‘Russia commits agricultural terrorism in Ukraine’

DISCLAIMER: All opinions in this column reflect the views of the author(s), not of EURACTIV Media network.

A tractor drives near destroyed Russian APCs in recaptured by the Ukrainian army Rusaniv village of Kyiv area, Ukraine, 25 April 2022. [EPA-EFE/OLEG PETRASYUK]

Despite the Russian aggression, Ukraine continues to produce grain and oilseeds and remains an exporter, although crops are exported by land, as Russia has blocked all Ukrainian seaports in the Black and Azov seas, writes Roman Rukomeda.

Roman Rukomeda is a Ukrainian political analyst. This is his 49th account of Russia’s invasion of Ukraine, which he succeeded in sending to EURACTIV despite war-time hardships. 
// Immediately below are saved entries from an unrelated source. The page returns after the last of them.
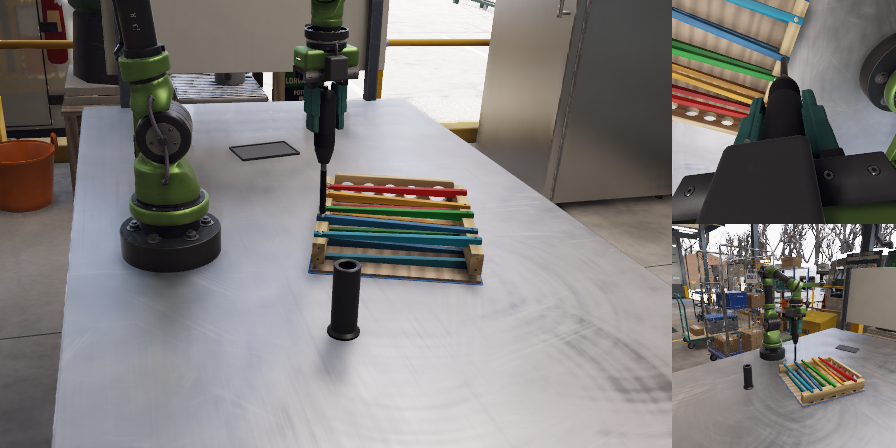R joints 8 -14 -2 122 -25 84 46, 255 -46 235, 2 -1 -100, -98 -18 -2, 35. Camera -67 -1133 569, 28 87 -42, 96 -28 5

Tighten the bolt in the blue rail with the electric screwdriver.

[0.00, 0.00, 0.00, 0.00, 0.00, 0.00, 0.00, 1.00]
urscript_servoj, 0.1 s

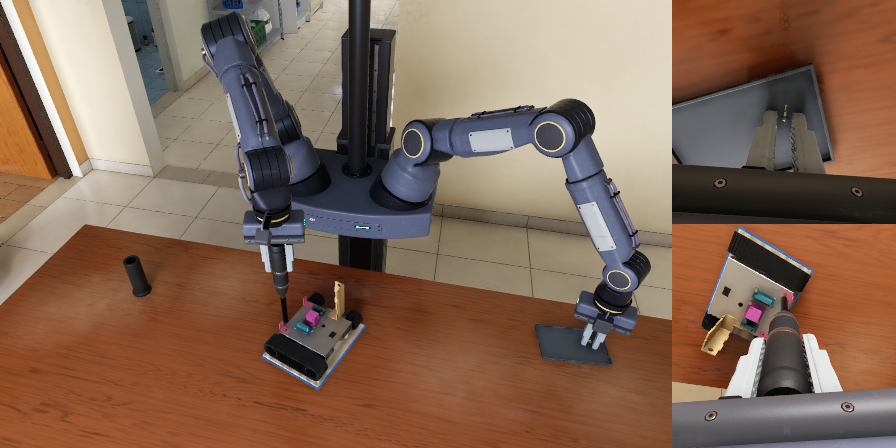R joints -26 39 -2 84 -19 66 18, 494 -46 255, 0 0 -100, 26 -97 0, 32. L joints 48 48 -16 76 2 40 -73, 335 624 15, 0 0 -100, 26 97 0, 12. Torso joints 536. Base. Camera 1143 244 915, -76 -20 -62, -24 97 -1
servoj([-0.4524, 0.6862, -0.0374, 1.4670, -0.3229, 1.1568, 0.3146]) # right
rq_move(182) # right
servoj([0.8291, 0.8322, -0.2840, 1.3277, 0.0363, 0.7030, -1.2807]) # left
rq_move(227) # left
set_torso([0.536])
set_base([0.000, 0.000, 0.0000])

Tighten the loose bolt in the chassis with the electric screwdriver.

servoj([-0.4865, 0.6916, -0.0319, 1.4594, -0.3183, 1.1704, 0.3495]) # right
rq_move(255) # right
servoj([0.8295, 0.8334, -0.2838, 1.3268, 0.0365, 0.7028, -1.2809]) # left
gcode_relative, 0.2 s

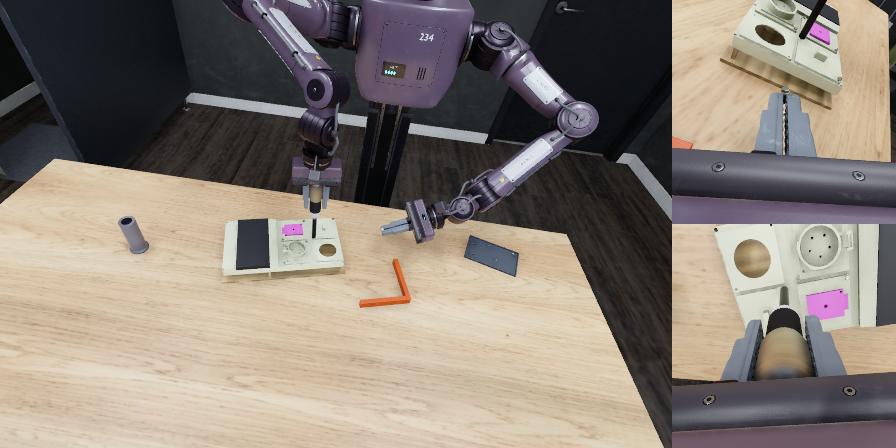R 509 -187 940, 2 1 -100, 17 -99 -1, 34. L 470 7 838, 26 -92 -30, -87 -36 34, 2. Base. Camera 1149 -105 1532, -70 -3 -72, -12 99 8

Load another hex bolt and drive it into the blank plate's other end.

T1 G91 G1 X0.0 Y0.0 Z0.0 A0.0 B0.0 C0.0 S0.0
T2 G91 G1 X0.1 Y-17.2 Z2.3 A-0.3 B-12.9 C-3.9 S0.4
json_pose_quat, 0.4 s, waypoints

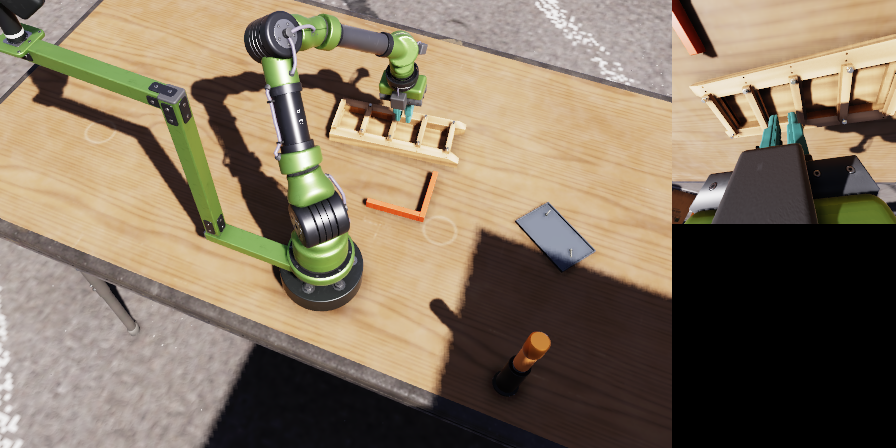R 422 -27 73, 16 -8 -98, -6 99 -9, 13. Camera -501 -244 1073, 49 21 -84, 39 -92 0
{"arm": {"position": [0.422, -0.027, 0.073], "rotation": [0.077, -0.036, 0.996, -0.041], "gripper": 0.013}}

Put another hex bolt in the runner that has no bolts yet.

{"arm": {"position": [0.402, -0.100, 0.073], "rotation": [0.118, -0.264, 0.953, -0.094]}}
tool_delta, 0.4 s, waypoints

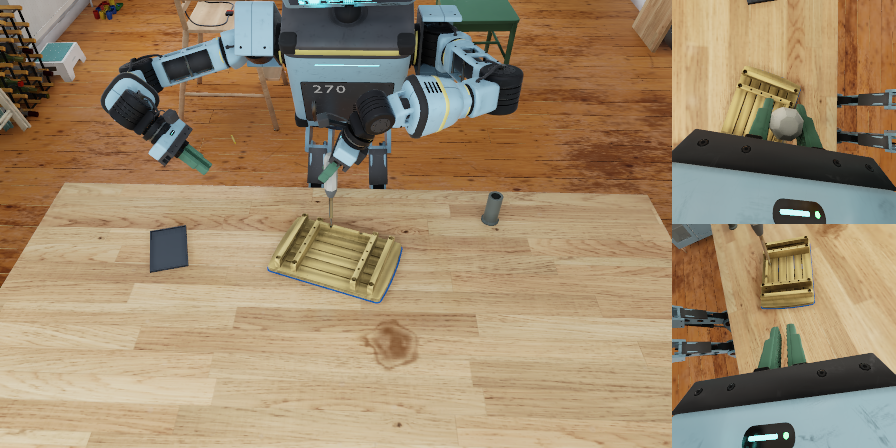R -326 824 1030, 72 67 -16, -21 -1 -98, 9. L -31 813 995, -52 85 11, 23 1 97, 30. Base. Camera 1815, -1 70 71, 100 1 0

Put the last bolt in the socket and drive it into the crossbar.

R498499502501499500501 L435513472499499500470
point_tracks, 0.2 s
The 69th day of war is coming to an end. Ukraine is successfully deterring the Russian military offensive on the East and South and slowly pushing them back from Kharkiv and its region.
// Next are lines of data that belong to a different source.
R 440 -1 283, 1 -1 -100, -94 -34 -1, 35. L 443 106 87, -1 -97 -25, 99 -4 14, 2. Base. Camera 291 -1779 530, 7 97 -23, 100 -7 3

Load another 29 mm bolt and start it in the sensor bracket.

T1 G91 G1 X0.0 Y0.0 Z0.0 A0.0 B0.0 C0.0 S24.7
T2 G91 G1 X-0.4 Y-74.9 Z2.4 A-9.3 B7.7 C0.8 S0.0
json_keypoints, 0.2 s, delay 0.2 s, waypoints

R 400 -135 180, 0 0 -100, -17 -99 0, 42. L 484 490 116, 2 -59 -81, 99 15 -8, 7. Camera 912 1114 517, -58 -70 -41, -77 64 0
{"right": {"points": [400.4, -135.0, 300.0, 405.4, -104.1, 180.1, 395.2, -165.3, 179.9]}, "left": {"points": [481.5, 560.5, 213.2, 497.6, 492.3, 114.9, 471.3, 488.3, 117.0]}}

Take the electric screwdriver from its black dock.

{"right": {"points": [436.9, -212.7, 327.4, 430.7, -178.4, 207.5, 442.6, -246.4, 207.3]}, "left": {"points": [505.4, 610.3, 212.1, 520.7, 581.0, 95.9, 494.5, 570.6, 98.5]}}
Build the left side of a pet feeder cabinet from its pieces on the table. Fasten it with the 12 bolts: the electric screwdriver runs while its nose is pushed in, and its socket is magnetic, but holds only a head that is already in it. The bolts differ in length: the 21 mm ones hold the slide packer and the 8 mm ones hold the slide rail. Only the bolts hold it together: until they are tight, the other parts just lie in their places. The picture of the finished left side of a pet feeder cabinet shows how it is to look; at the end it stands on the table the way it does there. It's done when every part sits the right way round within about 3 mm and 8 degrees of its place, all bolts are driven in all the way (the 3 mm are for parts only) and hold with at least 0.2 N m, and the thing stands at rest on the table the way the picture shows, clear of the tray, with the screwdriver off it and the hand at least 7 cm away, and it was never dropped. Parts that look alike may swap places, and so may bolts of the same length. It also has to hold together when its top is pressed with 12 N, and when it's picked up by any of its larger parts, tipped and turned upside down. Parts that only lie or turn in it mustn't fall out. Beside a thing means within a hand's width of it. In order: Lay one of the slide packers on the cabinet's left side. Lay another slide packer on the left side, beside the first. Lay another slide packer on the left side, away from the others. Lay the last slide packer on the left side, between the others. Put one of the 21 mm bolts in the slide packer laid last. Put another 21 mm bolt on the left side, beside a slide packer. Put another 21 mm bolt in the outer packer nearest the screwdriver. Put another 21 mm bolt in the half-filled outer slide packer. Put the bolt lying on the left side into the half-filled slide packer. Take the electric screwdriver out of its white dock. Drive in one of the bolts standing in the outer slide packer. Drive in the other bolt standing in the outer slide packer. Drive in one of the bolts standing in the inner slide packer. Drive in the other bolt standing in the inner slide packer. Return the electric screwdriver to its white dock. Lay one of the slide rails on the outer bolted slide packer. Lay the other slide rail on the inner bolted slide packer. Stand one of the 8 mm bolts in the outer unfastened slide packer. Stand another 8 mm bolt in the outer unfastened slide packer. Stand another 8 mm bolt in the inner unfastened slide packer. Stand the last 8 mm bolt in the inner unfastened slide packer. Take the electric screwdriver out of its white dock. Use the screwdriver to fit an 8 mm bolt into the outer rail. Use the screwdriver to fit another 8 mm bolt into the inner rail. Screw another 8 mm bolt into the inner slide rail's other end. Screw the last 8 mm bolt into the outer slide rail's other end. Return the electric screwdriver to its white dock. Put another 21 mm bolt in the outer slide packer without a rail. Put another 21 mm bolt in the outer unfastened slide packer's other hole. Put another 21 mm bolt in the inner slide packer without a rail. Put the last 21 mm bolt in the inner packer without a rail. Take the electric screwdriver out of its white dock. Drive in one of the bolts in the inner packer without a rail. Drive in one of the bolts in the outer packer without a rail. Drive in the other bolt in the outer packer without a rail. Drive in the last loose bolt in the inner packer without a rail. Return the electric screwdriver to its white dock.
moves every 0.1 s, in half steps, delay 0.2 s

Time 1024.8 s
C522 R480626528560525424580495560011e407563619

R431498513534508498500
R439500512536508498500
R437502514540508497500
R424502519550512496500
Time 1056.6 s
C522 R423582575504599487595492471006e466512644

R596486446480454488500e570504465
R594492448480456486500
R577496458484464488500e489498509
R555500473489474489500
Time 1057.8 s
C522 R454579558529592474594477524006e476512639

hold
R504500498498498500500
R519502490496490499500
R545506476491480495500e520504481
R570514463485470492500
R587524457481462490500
The war itself is coming into the long-haul stage that affects everything. One of the most sensitive spheres which connect the internal situation in Ukraine with global security is the export of food and agricultural products on world markets. The destruction and damage done by Russian terrorists threaten Ukraine and many countries in the world that depend on food imports from the country.

Due to the war, Ukraine, one of the essential suppliers of agricultural products to world markets, will produce a much more modest harvest in 2022. According to the forecasts of the Ukrainian Grain Association, approximately 63 million tons of grain and oilseeds may be harvested in the country this year.
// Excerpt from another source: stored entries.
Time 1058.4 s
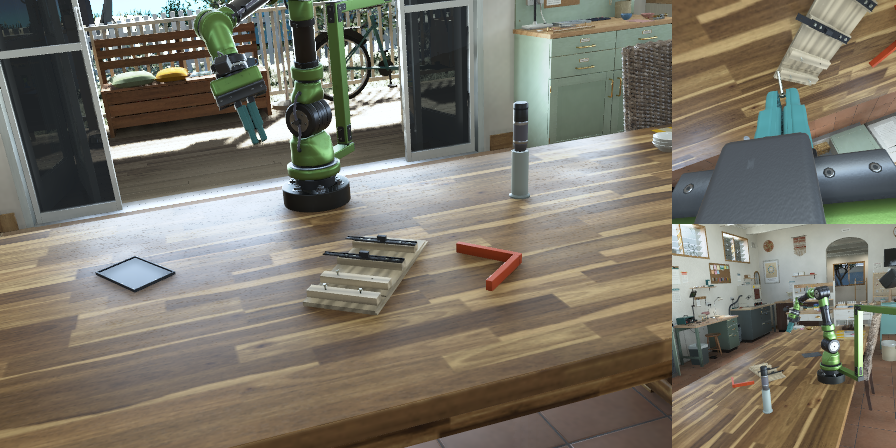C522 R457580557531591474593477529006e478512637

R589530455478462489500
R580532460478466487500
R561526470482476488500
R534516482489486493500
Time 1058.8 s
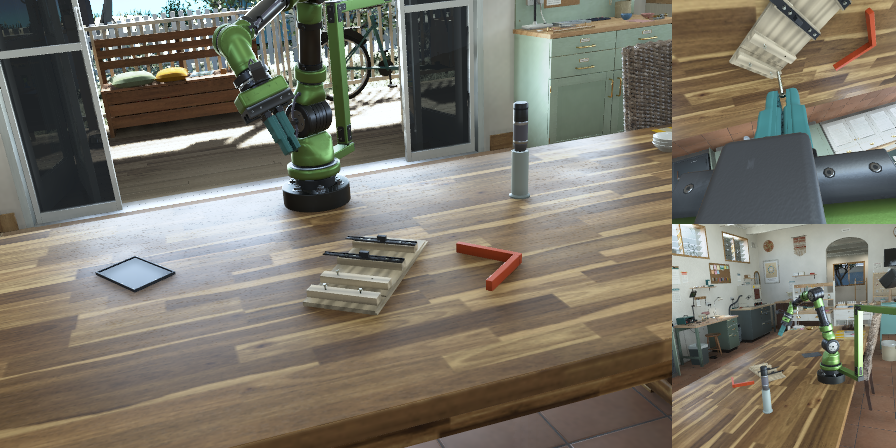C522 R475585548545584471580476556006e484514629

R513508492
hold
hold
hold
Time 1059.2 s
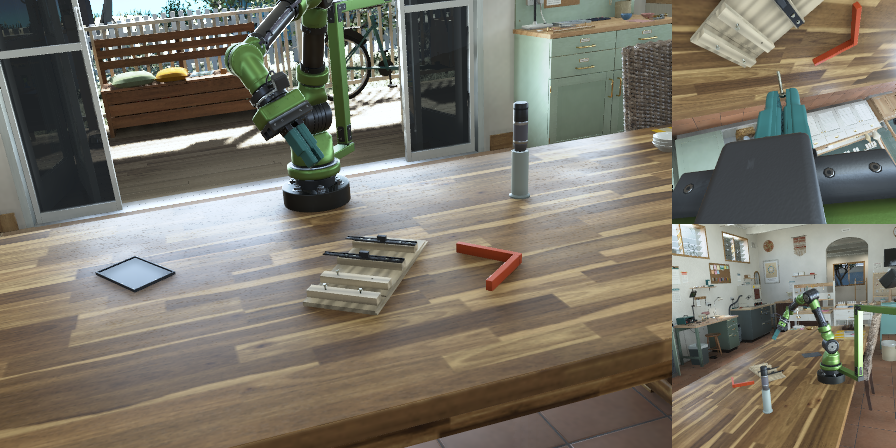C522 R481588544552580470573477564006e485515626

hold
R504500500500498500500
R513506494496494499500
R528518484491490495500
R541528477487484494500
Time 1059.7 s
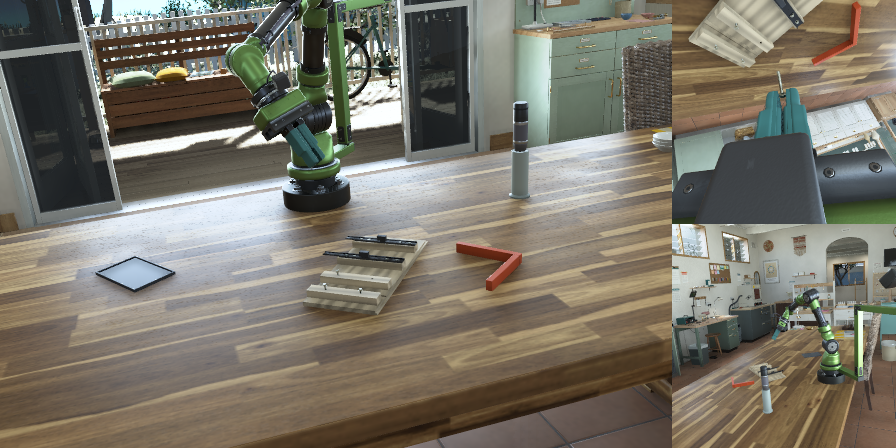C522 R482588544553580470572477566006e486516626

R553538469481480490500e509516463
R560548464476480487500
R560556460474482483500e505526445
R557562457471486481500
This is almost half the harvest of 2021, which amounted to 106.6 million tons. Accordingly, exports will decline. So far, it is possible to export about 35 million tons of grain and oilseeds by land as Russia has blocked all Ukrainian seaports in the Black and Azov seas. One of the reasons for the reduction in this year’s harvest is the temporary occupation of the country’s southern regions.

The head of the Luhansk regional military administration, Serhiy Gaidai, said that Russian aggressors aimed to organise a famine in the Luhansk region – they destroyed a modern storage complex in Rubizhne. Gaidai also said that Russians had been spotted exporting Ukrainian grain to their own country.

Earlier, the invaders destroyed all food warehouses in Severodonetsk. It seems that Russians decided to try repeating the artificial famine that the Soviet Union created during the time of Stalin starting in 1933. The expropriation of food in the occupied territories is a violation of the Geneva Convention relative to the protection of civilians in times of war.

There are plenty of examples of stolen Ukrainian equipment or crops, particularly grain, by Russians. One of the most extreme examples of looting took place in Melitopol – at the site of Agrotek-Invest, the official dealer of the agricultural machinery manufacturer John Deere (USA) in Ukraine.

Russian troops from Chechnya under the rule of Kadyrov stole three new combines, a tractor, and three seeders with a total value of €1.5 million and 20 tons of branded lubricating oils. The company managed to figure out where the Russians took the stolen equipment.

Thanks to the systems installed on the equipment, the experts found that the equipment is located in Chechnya, in the village of Zakan-Yurt, not far from Grozny. In a small way, all the equipment was blocked, so it could not perform its primary functions.

According to the minister of agricultural policy and food of Ukraine, the government estimates that overall crops will decrease by 20-30% compared to last year. Obstacles caused by this war can reduce crop quality and yields per hectare. According to preliminary data, about 20-30% of arable land may remain unsown. Still, the exact figure will be known when the sowing campaign is over at the end of May, the minister said cautiously.

The final amount of foods exported by Ukraine this year will intensely depend on the help and assistance of European neighbours of Ukraine in delivering the crops, especially grain, to world markets.

Ukrainian agriculture and food experts are saying that with one hand, farmers help the Armed Forces to protect the fields, with the other – they sow. The main concern is how much will be the yield and whether there will be fuel to collect crops. But everyone is thinking about victory, peace and food prices.

The main thing is that despite the aggression, Ukraine will not only provide itself with food but will also remain a significant player in the world food market.